In cross-country skiing, significantly more skiers [152 vs. 81, χ2 = 21.6, p < 0.05, ϕ = 0.30 (95% CI: 0.21, 0.42)] were born in the first half versus the second half of the year across all junior ages (Figure 1A). Specifically, this difference was significant for U15 [31 vs. 17, χ2 = 4.1, p < 0.05, ϕ = 0.29 (95% CI: 0.25, 0.53)] and U17 [35 vs. 11, χ2 = 12.5, p < 0.05, ϕ = 0.52 (95% CI: 0.33, 0.77)], albeit non-significant for U16 [31 vs. 19, χ2 = 2.9, p > 0.05, ϕ = 0.24 (95% CI: -0.24, 0.48)], U18 [26 vs. 16, χ2 = 2.4, p > 0.05, ϕ = 0.24 (95% CI: -0.24, 0.49)], and U19/20 [29 vs. 18, χ2 = 2.6, p > .05, ϕ = 0.23 (95% CI: -0.23, 0.47)] (Figure 2). In comparison, results indicated no statistical differences in the distribution (first half vs. second half) of the junior freeskiing sub-sample [19 vs. 24, χ2 = 0.6, p > 0.05, ϕ = 0.12 (95% CI: -0.26, 0.33)] (Figure 1A). At the senior level, no significant differences were identified in distribution across the first and second halves of the year in either the cross-country [23 vs. 27, χ2 = 0.3, p > 0.05, ϕ = 0.08 (95% CI: -0.24, 0.25)] or the freeskiing [27 vs. 23, χ2 = 0.3, p > 0.05, ϕ = 0.08 (95% CI: -0.24, 0.25)] sub-samples (Figure 1B).

Figure 1

Percentage half-year distribution of top 50 best junior skiers in cross country and freeskiing (Figure 1A), and distribution of top 50 international skiers in cross country and freeskiing (Figure 1B). * indicates significantly higher than the second half-year.

https://jhk.termedia.pl/f/fulltexts/158684/j_hukin-2022-0020_fig_001_min.jpg
Figure 2

Percentage of half-year distribution of cross-country junior skiers in different age groups. * indicates significantly higher than the second half-year. B = Boys.

https://jhk.termedia.pl/f/fulltexts/158684/j_hukin-2022-0020_fig_002_min.jpg

Discussion

The aim of the present study was to examine the theoretical predictions of the constraint-based framework by investigating the birth month distribution in Norwegian elite cross-country skiers and freeskiers at junior and senior levels. As hypothesised, in elite cross-country skiers at the junior level, there was systematic skewness and over-representation of athletes born in the first versus the second half of their birth year, while for freeskiers, there were no differences in the same distribution. At the senior level, no differences in the distribution of birthdates across the first and second halves of the year were identified in either cross-country skiers or freeskiers. These results are in agreement with predictions of the constraint-based model (Wattie et al., 2015), where bi-directional interactions between the respective constraints (environmental, individual, and task constraints) probably affect athletes’ opportunities for development and result in competitive differences for cross-country skiers compared to freeskiers at a young age.

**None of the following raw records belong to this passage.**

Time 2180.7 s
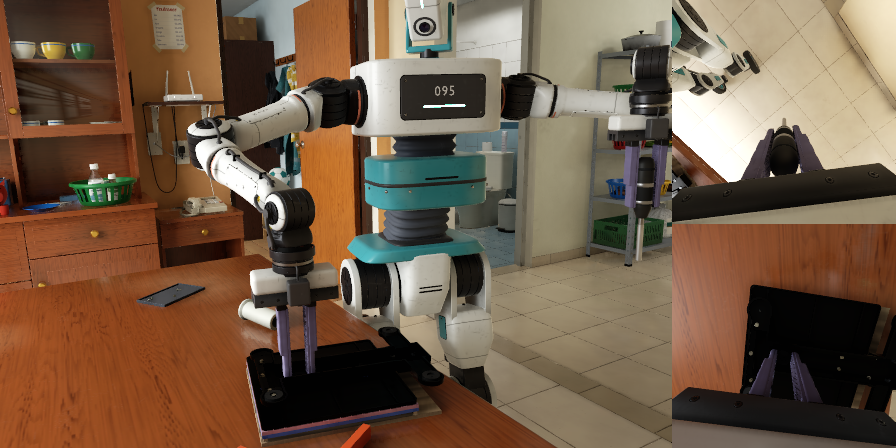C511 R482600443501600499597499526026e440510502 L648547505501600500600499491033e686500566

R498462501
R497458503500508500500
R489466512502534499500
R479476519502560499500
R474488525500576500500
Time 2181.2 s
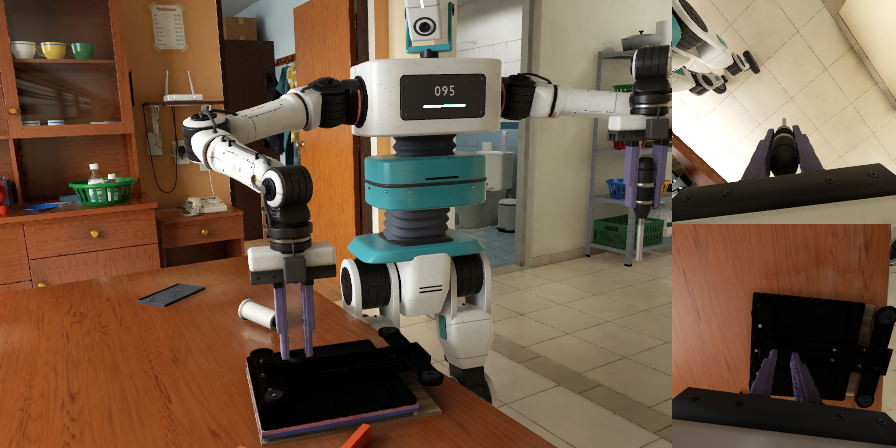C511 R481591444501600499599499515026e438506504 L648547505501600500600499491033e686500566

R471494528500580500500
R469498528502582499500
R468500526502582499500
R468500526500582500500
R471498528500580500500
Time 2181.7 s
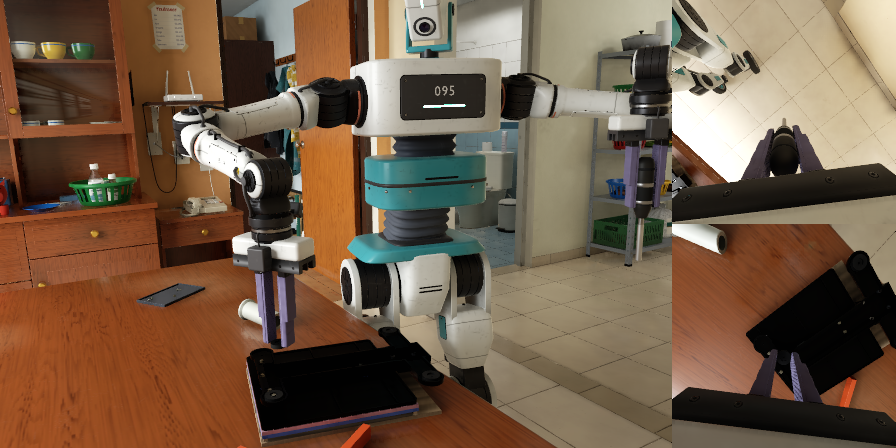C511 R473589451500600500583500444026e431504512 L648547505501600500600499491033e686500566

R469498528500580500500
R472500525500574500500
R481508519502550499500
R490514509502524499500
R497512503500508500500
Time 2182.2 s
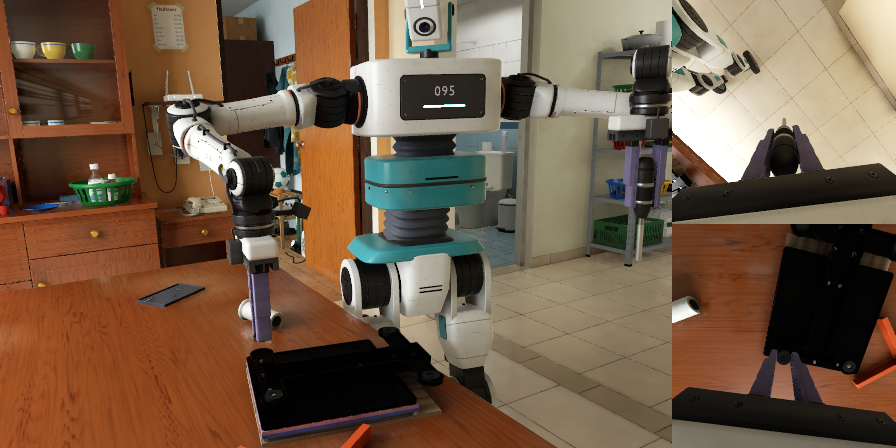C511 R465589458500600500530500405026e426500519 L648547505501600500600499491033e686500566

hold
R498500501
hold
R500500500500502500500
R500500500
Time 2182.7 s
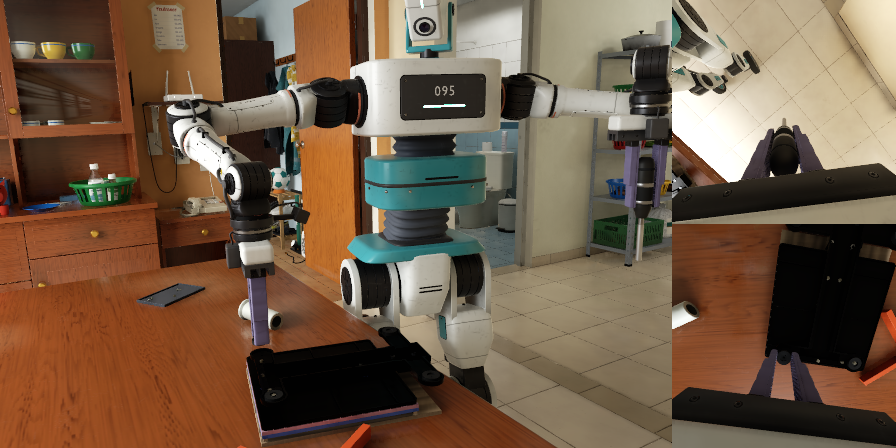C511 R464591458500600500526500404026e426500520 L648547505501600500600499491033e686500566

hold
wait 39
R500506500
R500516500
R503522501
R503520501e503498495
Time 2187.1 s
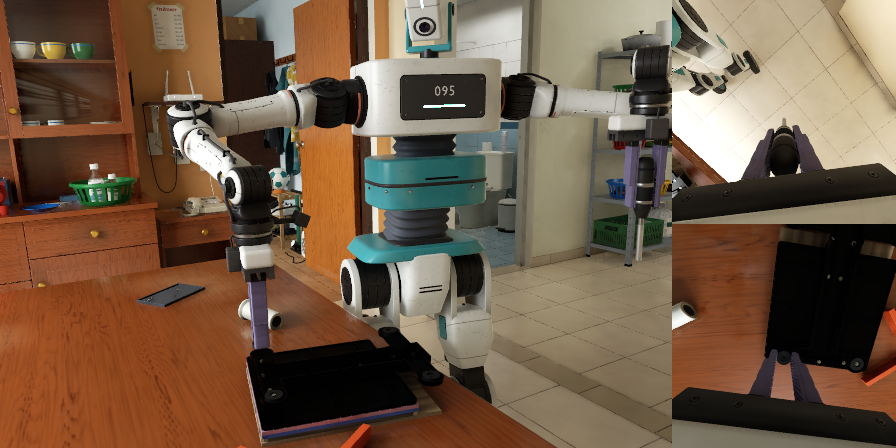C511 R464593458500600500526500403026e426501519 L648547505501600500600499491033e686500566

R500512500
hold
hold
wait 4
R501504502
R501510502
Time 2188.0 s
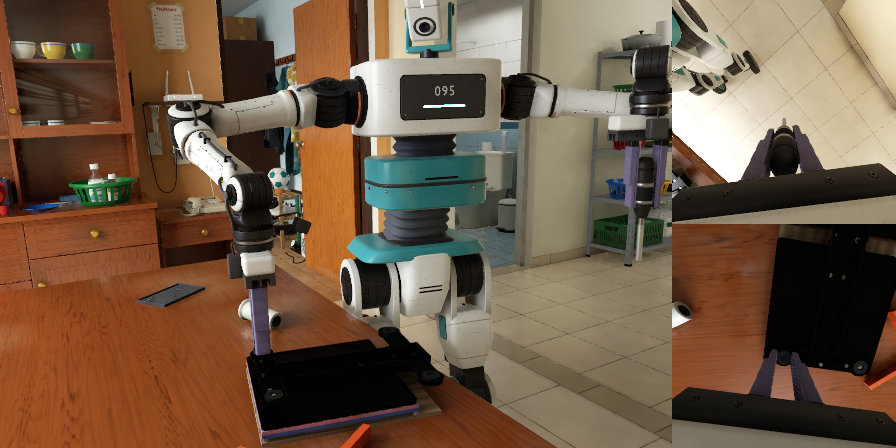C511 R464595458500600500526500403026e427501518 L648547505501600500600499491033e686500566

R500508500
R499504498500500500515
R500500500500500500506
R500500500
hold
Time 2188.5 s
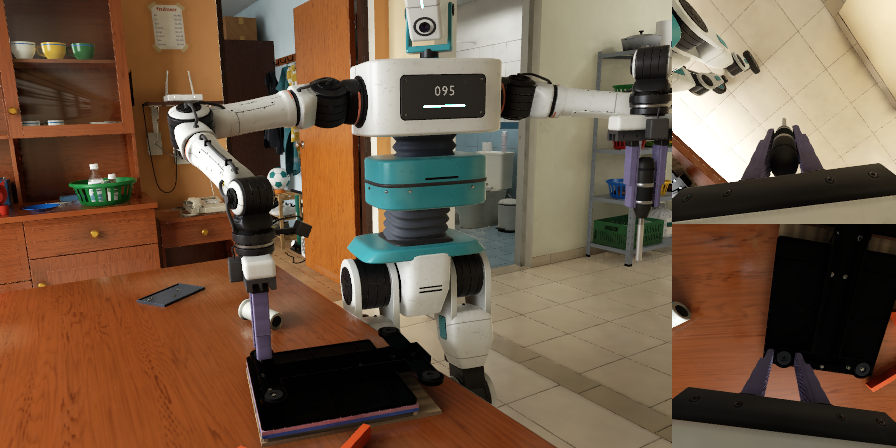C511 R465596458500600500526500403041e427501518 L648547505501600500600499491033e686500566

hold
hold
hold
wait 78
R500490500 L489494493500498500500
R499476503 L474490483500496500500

On average, early-born athletes are more physically developed in their age categories, and in endurance sports like cross-country skiing, physical development might be an important predictor of performance at the early stages of athletes’ careers (e.g., Raschner et al., 2012). For cross-country skiing, possible consequences could be the promotion of a selection bias that might confuse ‘maturation’ with ‘talent’ (Dalen et al., 2017; Hirose, 2009). This could be problematic if individualised skiing sports which depend highly on physical performance demands, with peak performance later in development, organise themselves in a way that increases RAEs. Apparently, task constraints (e.g., physical demands) associated with freeskiing are not influenced by the RAE.

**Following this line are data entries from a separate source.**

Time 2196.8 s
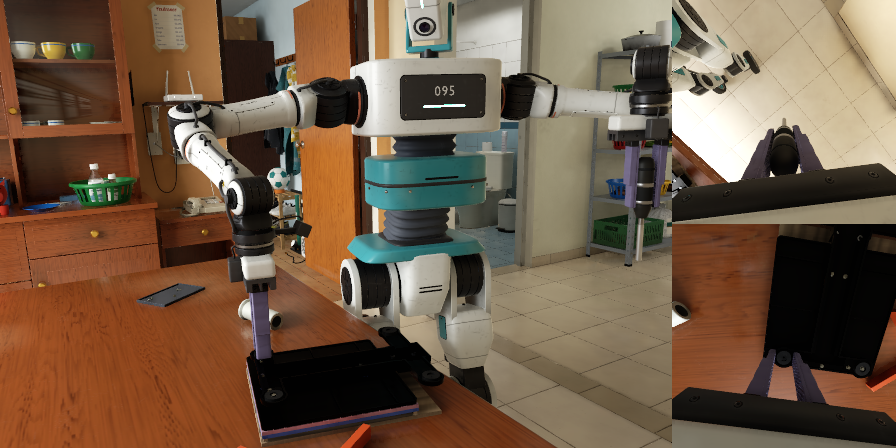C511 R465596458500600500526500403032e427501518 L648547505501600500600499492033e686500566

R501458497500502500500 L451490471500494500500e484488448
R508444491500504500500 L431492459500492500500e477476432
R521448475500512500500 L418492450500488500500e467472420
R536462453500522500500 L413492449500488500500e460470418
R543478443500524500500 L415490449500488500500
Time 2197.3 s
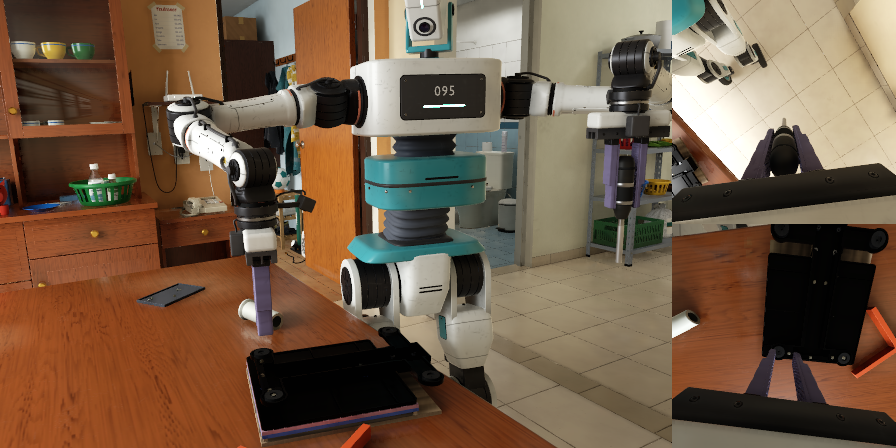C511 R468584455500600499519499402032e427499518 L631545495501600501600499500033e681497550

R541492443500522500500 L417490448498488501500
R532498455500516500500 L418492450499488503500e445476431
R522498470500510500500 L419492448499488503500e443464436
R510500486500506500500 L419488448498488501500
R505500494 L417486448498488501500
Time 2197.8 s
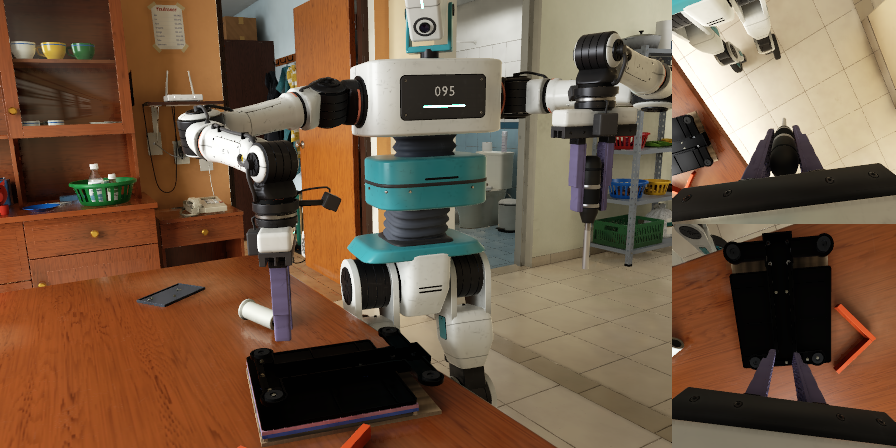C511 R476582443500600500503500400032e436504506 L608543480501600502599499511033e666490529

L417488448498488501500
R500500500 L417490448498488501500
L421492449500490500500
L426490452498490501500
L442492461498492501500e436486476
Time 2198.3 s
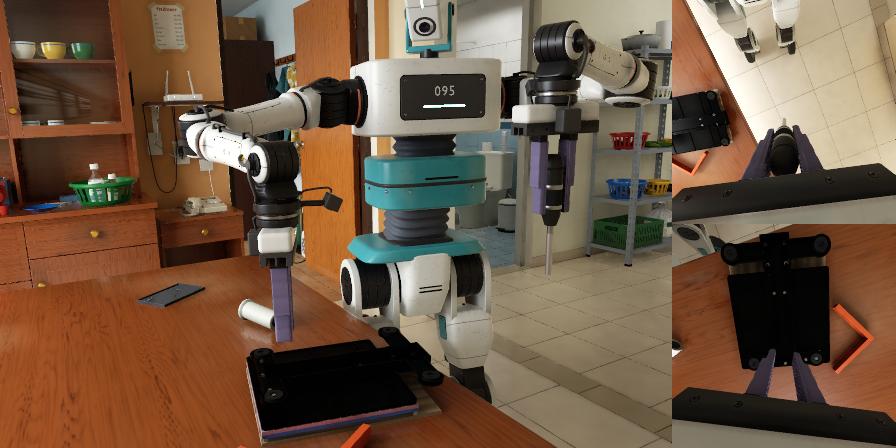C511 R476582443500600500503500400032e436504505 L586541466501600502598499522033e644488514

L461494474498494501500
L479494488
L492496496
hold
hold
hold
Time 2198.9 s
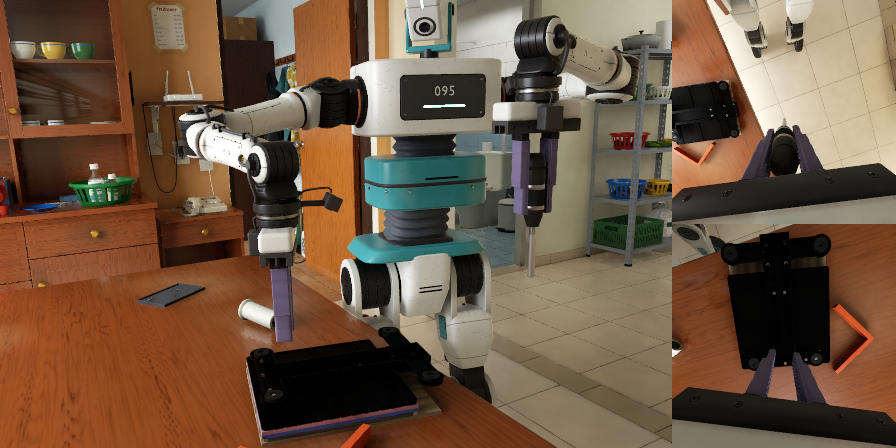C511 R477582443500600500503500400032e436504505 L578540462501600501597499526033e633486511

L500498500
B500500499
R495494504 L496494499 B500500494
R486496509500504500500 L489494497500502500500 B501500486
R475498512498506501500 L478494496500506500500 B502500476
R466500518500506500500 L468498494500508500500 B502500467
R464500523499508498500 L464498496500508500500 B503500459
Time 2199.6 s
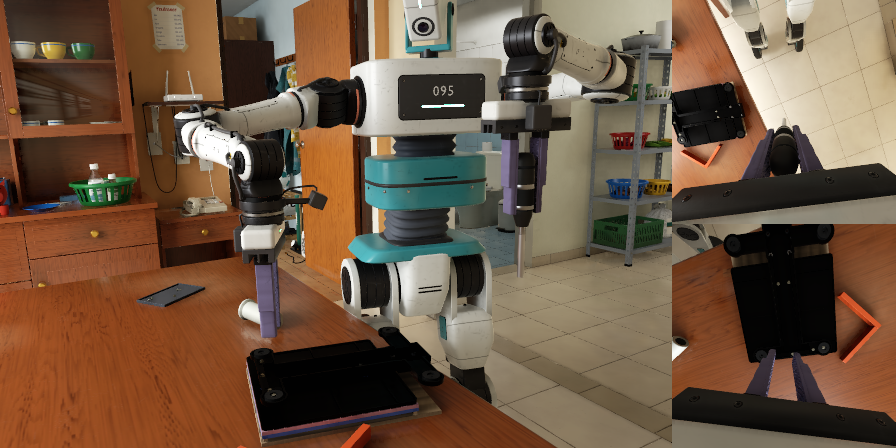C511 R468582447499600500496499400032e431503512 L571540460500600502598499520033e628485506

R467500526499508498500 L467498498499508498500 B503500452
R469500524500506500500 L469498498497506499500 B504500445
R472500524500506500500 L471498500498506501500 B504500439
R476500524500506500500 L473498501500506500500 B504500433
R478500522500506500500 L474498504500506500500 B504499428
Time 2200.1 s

Freeskiing is classified as a compositional technical skill sport with task and individual constraints similar to other sports like gymnastics, figure skating and snowboarding. Several studies in gymnastics have demonstrated that it is advantageous to be of a smaller stature. It has been documented that RAE seemingly works in the opposite direction, and relatively late-born athletes are in the majority (Baker et al., 2014; Hancock et al., 2015). The present study does not report anthropometric data directly, but assumes that late-born athletes at the junior level are of a smaller stature. The present study showed an advantage for junior cross-country skiers born early in their birth year, presumably because of their earlier maturation compared to the competing peers born late in the same cohort. On the other hand, the results showed a tendency for an inverted RAE for junior freeskiers. Hence, individual constraints (e.g., anthropometrics) potentially play a significant role, and there is no support in other studies investigating RAEs in freeskiing. Further empirical research with anthropometric measurements and other complementary data is necessary to uncover how differences in the task and individual constraints impact the RAE in sports with different skill demands.

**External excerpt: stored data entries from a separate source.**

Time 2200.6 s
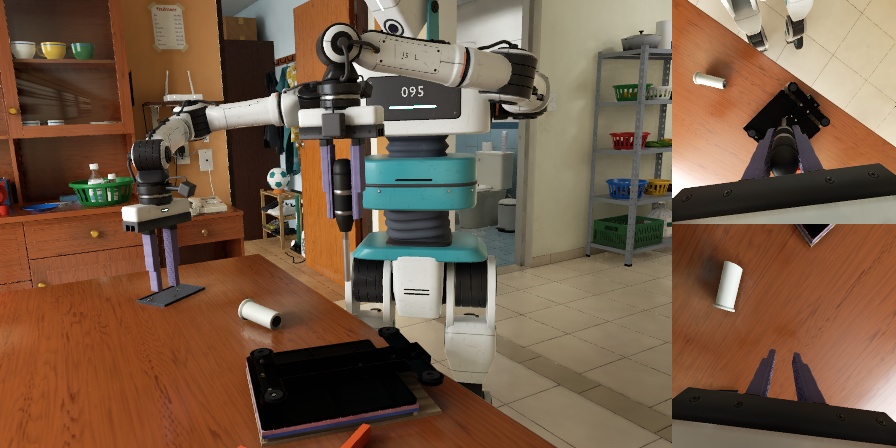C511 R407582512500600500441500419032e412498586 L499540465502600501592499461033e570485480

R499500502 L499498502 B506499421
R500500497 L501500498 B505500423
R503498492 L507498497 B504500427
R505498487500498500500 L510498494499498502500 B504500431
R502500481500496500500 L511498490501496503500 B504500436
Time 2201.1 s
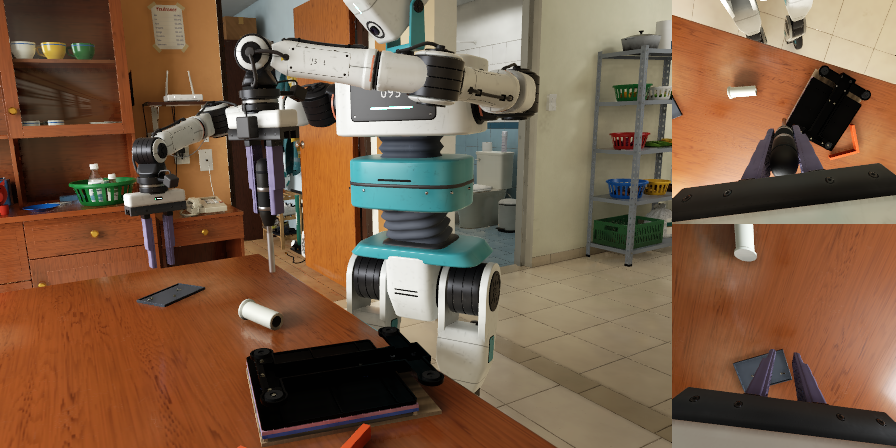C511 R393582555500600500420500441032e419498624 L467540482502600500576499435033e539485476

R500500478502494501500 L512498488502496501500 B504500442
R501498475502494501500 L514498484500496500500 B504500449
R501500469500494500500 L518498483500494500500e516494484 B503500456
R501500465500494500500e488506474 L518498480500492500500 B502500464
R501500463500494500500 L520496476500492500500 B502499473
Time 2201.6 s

The findings of RAEs in junior cross-country skiing suggest that an organisational constraint such as a strict age categorisation is associated with the higher degree of RAE seen in elite youth cross-country skiers. With traditional rule-bound constraints, together with an increase in the competition level, a stronger RAE is likely (Baker et al., 2014; Helsen et al., 1998; Musch and Grondin, 2001). Based on previous research (Baker et al., 2014), significant RAEs were found in senior male athletes in cross-country skiing; one resulting suggestion is that age categorisation is an environmental constraint leading to a prolonged RAE in top-level senior cross-country skiing. However, the results of the present study found no significant RAE in top-ranked world-class senior cross-country skiing. Presumably, there could be several explanations for the diminishing RAE in elite senior athletes. The most obvious explanation relates to the organismic constraints based on the fact that RAE between early- and late-born athletes decreases with age and that senior-level athletes have fully matured. Secondly, other environmental constraints could cause intra-modalities between junior and senior levels, like the ‘underdog effect’ (Bjerke et al., 2017; McCarthy and Collins, 2014) and ‘late bloomers’ (Gulbin et al., 2013).

Given that the age grouping for competition in freeskiing is not restricted within annual age groups, but in junior grouping (13–17 years), there would seemingly be little advantage to being born early in the year. However, one could expect a clustering of freeskiers born in the latest years of the junior age group (i.e., 16–17 years), but this does not seem to be the case based on the distribution of birth months in this study sample. The birthdate distribution in freeskiing seems to be evenly spread out between the different year-groups and into the senior elite. The contrast between age grouping policies in cross-country skiing and freeskiing would support the importance of bi-directional interaction between environmental and individual constraints.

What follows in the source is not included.